Twitter is fired up about an alleged backstopping incident at The American Express
New year, same backstopping controversy — at least on social media.
In case you need a refresher, backstopping is the illegal practice of refraining from marking one’s ball on the green in an attempt to provide a “backstop” for another player (inadvertently or not).
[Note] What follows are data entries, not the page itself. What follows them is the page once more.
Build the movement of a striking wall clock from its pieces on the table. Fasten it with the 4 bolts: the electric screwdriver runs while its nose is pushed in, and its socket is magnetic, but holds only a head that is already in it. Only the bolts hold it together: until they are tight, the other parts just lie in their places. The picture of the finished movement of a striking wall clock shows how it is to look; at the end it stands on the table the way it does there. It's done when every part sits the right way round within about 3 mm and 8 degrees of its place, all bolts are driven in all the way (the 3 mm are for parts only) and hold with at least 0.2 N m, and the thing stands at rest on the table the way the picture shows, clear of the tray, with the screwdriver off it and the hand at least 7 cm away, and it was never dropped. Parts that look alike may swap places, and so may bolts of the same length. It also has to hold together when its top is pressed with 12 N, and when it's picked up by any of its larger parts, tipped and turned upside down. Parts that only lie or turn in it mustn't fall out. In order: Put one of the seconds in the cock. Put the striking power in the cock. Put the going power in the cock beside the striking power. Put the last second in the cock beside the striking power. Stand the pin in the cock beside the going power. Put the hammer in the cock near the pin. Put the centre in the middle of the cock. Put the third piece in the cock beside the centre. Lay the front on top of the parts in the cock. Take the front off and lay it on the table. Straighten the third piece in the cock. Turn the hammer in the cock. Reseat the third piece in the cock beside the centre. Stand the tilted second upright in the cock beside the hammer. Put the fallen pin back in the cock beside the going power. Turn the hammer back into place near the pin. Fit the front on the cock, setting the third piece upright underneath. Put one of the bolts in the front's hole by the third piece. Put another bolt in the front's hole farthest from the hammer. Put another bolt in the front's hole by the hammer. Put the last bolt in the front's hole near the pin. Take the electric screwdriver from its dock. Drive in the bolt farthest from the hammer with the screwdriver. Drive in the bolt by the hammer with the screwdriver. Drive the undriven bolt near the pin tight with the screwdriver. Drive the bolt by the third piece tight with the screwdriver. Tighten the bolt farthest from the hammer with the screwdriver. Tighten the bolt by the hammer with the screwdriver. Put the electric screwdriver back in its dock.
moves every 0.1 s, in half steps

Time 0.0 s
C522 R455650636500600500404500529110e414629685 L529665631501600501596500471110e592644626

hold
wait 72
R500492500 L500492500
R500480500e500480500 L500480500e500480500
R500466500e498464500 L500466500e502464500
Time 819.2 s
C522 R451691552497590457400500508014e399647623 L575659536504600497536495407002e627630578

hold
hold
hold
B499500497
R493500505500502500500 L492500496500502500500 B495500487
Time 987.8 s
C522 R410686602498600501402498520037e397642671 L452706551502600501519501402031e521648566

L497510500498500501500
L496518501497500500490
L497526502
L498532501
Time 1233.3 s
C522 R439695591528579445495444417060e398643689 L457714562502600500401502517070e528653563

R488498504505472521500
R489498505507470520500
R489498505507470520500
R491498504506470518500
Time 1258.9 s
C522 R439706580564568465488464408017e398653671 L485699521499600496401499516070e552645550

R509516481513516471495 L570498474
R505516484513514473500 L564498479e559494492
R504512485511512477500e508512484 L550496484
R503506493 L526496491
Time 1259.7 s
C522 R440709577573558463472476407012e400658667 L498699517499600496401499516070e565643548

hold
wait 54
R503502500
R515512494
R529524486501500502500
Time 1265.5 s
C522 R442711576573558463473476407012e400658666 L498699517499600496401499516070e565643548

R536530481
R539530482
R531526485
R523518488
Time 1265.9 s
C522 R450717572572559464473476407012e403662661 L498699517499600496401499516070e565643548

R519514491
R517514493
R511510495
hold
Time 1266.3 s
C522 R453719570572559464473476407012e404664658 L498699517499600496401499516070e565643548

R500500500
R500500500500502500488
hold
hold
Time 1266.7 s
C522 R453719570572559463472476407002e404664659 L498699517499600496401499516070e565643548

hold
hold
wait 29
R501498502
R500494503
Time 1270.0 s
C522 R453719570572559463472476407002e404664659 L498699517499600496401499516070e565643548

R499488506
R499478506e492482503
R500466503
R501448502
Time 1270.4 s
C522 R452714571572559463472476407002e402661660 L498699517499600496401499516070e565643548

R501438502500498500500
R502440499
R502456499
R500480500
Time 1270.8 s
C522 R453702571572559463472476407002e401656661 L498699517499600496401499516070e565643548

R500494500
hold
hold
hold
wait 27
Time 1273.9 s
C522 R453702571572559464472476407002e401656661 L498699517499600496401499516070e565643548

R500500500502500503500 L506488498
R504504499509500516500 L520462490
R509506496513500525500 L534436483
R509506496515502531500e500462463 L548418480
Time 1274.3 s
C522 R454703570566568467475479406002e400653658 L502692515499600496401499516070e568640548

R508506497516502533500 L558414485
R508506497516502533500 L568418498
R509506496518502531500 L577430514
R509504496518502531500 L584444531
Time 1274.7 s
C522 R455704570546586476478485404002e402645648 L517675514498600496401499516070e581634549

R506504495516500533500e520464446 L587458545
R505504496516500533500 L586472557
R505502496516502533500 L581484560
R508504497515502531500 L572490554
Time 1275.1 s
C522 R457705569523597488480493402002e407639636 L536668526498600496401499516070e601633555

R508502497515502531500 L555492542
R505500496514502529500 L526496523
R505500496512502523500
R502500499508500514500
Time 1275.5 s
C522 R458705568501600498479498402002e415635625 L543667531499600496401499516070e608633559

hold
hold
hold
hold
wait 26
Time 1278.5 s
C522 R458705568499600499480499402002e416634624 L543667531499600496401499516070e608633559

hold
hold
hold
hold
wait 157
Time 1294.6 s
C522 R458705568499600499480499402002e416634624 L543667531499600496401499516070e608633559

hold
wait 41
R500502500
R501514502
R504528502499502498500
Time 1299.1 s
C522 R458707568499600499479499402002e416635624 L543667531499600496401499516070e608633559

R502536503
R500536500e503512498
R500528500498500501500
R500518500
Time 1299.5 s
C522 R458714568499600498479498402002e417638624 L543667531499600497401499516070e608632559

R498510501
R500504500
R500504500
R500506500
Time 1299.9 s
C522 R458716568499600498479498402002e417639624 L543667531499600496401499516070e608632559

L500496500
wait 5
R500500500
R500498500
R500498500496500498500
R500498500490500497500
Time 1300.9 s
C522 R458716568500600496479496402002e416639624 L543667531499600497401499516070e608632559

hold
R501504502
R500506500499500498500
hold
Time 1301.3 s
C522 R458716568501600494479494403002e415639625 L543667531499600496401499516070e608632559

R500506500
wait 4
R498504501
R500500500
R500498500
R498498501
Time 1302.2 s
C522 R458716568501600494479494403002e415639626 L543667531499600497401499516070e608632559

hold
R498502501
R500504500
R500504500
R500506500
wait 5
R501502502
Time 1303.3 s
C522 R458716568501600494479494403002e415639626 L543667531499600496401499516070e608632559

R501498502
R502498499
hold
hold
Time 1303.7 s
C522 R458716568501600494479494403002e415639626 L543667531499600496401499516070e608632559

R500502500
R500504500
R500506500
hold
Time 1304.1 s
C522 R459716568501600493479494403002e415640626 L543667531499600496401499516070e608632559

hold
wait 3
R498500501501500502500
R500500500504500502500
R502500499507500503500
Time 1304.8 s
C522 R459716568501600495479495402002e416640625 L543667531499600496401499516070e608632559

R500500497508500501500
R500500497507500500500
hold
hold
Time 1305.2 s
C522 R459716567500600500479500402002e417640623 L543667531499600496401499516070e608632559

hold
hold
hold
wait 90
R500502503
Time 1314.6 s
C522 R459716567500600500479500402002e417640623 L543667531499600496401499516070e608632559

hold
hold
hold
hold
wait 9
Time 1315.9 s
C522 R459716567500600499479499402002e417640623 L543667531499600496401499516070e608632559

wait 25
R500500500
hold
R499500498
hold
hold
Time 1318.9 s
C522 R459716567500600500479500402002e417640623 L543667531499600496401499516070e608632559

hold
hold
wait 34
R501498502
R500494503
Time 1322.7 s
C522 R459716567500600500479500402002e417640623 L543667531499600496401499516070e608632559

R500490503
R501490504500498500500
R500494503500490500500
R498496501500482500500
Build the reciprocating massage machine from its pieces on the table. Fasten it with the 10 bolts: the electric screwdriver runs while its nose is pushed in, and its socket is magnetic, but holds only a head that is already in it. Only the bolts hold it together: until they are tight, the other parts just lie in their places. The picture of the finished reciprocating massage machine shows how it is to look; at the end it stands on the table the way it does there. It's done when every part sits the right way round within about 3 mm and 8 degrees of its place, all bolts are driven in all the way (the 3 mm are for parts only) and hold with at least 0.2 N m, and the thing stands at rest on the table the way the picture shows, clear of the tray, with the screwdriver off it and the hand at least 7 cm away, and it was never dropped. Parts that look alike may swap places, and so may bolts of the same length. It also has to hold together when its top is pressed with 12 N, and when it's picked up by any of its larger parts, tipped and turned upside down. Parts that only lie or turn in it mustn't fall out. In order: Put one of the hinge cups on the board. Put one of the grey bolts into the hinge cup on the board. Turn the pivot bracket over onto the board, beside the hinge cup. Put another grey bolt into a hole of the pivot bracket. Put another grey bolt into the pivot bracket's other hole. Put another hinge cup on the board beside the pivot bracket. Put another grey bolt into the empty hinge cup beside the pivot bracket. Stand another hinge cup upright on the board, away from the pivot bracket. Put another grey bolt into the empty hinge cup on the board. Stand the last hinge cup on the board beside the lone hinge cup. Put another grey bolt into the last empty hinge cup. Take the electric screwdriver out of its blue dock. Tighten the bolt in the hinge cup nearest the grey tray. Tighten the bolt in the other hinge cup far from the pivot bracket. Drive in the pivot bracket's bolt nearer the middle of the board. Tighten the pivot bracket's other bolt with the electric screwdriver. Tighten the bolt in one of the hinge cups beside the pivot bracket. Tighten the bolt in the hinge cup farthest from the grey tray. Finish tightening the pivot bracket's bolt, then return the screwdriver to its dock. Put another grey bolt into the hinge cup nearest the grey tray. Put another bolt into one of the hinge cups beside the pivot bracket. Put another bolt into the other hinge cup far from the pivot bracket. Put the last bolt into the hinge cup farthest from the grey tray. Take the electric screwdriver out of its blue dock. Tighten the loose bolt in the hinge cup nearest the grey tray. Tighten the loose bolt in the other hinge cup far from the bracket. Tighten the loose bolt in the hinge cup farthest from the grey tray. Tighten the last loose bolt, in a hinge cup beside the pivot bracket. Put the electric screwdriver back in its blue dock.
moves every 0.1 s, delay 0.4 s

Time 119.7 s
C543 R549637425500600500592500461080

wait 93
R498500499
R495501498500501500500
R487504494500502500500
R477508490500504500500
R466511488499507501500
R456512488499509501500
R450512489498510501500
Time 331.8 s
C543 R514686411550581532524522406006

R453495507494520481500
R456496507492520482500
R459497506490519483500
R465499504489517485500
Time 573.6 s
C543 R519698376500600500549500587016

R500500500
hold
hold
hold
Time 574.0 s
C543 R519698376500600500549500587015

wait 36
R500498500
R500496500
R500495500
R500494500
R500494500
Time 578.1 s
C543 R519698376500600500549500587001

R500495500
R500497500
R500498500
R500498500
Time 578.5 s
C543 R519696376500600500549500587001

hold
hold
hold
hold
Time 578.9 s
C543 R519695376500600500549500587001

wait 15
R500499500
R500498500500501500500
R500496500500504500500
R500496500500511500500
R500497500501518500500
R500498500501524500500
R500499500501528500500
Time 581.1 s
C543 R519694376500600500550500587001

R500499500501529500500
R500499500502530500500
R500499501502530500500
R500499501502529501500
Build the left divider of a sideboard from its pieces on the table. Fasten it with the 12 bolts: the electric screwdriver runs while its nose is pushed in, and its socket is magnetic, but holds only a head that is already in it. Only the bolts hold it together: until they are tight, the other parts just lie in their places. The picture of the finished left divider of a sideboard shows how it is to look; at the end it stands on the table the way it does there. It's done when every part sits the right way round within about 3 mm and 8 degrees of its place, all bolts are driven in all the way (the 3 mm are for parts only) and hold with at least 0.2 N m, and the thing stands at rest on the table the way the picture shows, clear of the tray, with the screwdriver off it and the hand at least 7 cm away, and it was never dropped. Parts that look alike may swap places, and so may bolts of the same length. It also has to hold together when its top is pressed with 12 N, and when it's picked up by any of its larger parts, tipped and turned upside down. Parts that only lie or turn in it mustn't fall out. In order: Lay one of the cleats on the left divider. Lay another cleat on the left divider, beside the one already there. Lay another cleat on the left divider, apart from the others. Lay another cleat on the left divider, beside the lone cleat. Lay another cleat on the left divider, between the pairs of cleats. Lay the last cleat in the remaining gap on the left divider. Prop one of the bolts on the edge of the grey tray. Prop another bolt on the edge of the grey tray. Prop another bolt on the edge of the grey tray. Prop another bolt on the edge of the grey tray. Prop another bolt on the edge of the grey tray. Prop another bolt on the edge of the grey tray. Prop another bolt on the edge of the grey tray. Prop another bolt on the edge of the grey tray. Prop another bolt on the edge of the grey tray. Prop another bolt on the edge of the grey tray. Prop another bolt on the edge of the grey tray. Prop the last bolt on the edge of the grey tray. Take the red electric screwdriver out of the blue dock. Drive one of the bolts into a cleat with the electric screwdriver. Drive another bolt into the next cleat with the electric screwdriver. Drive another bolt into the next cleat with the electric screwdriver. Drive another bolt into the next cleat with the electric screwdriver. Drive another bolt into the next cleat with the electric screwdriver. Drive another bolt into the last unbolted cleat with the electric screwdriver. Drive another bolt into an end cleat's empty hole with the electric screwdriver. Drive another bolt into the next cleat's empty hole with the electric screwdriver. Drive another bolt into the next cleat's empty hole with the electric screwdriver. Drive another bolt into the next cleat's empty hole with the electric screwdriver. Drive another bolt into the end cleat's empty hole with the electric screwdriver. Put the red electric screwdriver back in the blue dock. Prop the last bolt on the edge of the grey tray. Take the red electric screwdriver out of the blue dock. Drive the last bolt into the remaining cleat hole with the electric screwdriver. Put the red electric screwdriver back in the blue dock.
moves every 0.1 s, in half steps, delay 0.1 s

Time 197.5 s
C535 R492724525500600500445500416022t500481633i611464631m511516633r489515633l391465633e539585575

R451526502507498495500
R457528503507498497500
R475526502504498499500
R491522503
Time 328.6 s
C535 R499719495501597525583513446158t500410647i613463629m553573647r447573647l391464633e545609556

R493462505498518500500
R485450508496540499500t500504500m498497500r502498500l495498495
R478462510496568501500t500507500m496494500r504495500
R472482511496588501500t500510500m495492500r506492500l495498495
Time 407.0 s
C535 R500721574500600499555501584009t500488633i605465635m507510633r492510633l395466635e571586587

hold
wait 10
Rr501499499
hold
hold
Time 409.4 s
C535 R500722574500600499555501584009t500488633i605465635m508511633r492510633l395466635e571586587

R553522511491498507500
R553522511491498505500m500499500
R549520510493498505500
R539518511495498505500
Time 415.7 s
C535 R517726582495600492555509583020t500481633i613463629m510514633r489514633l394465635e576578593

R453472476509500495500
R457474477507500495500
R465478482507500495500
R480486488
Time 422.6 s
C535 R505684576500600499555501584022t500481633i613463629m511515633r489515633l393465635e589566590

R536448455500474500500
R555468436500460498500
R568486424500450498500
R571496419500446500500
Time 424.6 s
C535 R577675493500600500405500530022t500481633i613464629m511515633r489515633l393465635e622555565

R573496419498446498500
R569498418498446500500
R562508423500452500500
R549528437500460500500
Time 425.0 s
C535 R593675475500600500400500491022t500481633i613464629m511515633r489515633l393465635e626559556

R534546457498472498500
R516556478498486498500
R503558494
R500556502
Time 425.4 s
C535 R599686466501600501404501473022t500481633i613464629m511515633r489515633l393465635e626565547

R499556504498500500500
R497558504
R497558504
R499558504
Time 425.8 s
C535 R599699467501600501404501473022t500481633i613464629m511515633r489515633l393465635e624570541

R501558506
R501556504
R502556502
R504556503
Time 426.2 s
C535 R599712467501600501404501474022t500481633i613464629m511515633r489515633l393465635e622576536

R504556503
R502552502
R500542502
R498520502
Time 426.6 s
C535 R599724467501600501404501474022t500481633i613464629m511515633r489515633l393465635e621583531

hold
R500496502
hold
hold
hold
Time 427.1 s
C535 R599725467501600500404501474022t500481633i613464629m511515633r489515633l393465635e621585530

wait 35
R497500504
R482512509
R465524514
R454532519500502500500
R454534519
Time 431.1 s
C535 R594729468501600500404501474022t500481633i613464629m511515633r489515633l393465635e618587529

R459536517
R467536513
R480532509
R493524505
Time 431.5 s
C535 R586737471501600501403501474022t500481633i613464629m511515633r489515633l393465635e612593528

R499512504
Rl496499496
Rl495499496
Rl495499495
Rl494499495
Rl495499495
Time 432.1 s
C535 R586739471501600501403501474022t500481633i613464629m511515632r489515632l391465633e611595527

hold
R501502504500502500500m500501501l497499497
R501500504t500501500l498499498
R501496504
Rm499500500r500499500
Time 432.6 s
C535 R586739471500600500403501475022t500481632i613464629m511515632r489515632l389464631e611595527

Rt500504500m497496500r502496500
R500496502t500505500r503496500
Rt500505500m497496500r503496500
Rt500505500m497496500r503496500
According to Rule 15.3a, “If two or more players agree to leave a ball in place to help any player, and that player then makes a stroke with the helping ball left in place, each player who made the agreement gets the general penalty (two penalty strokes).”
During the second round of The American Express, Russell Knox hit a fantastic bunker shot from the diabolically deep (19-feet!) pit on the Stadium course’s par-5 16th hole.
Everything was all well and good, until a close listen to the clip reveals Knox’s playing partner, Kevin Na, yell “Hit my ball!” as Knox’s ball rolls past.
Though Knox’s ball did not hit Na’s, the situation reignited discussion of an issue that had gone relatively quiet in recent months after exploding in June of 2018, when Jimmy Walker revealed on Twitter that “If you like the guy you might leave [the ball unmarked] to help on a shot.”
It was a situation reminiscent of the LPGA’s Ariya Jutanugarn and Amy Olson fist-bumping after Jutanugarn opted not to mark her ball on the green and Olson’s chip collided with Jutanugarn’s ball. Under the Rules of Golf, Jutanugarn is allowed to replace her ball in its original position and Olson’s ball is played as it lies — closer to the hole than it would have been, thanks to the collision. Neither player was penalized by the LPGA then, and the potential for penalty wasn’t even broached with Knox and Na, though Twitter observers were not happy.
Regardless of player intent in potential backstopping situations, it appears that the only way to appease the masses is to simply mark your ball. Every. Single. Time.